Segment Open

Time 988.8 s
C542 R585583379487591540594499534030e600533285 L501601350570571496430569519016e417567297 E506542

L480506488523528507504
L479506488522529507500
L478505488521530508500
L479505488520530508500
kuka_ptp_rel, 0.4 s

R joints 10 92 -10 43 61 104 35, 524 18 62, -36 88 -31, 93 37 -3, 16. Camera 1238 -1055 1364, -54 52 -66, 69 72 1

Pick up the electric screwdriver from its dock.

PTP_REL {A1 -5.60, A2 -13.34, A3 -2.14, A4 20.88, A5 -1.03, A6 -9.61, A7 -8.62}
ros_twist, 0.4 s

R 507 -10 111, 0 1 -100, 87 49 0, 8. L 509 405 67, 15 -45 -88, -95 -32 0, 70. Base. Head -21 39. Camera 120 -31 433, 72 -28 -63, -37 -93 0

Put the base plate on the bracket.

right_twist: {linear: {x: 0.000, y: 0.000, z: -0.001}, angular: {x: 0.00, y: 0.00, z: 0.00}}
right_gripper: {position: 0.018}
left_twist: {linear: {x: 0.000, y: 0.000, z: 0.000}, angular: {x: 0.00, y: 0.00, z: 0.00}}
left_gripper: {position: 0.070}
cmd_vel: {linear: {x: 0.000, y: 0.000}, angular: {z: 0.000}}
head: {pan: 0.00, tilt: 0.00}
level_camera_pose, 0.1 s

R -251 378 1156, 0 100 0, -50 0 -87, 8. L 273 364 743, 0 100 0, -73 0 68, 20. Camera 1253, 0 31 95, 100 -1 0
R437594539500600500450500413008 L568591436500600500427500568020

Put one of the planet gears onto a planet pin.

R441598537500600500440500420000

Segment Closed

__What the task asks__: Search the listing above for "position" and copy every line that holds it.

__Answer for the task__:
right_gripper: {position: 0.018}
left_gripper: {position: 0.070}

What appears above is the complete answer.